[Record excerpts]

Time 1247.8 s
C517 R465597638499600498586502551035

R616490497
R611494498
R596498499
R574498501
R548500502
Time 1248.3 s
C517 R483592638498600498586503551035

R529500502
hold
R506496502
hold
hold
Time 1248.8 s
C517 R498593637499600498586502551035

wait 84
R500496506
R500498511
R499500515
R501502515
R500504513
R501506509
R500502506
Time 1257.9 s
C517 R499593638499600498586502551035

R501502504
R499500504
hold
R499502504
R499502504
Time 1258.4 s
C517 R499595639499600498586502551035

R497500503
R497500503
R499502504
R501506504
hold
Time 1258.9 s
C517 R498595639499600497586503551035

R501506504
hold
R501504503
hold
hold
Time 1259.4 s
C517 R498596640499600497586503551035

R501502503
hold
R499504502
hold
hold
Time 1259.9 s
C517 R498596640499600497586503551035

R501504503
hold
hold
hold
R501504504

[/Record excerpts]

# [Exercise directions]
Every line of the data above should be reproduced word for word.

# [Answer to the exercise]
Time 1247.8 s
C517 R465597638499600498586502551035

R616490497
R611494498
R596498499
R574498501
R548500502
Time 1248.3 s
C517 R483592638498600498586503551035

R529500502
hold
R506496502
hold
hold
Time 1248.8 s
C517 R498593637499600498586502551035

wait 84
R500496506
R500498511
R499500515
R501502515
R500504513
R501506509
R500502506
Time 1257.9 s
C517 R499593638499600498586502551035

R501502504
R499500504
hold
R499502504
R499502504
Time 1258.4 s
C517 R499595639499600498586502551035

R497500503
R497500503
R499502504
R501506504
hold
Time 1258.9 s
C517 R498595639499600497586503551035

R501506504
hold
R501504503
hold
hold
Time 1259.4 s
C517 R498596640499600497586503551035

R501502503
hold
R499504502
hold
hold
Time 1259.9 s
C517 R498596640499600497586503551035

R501504503
hold
hold
hold
R501504504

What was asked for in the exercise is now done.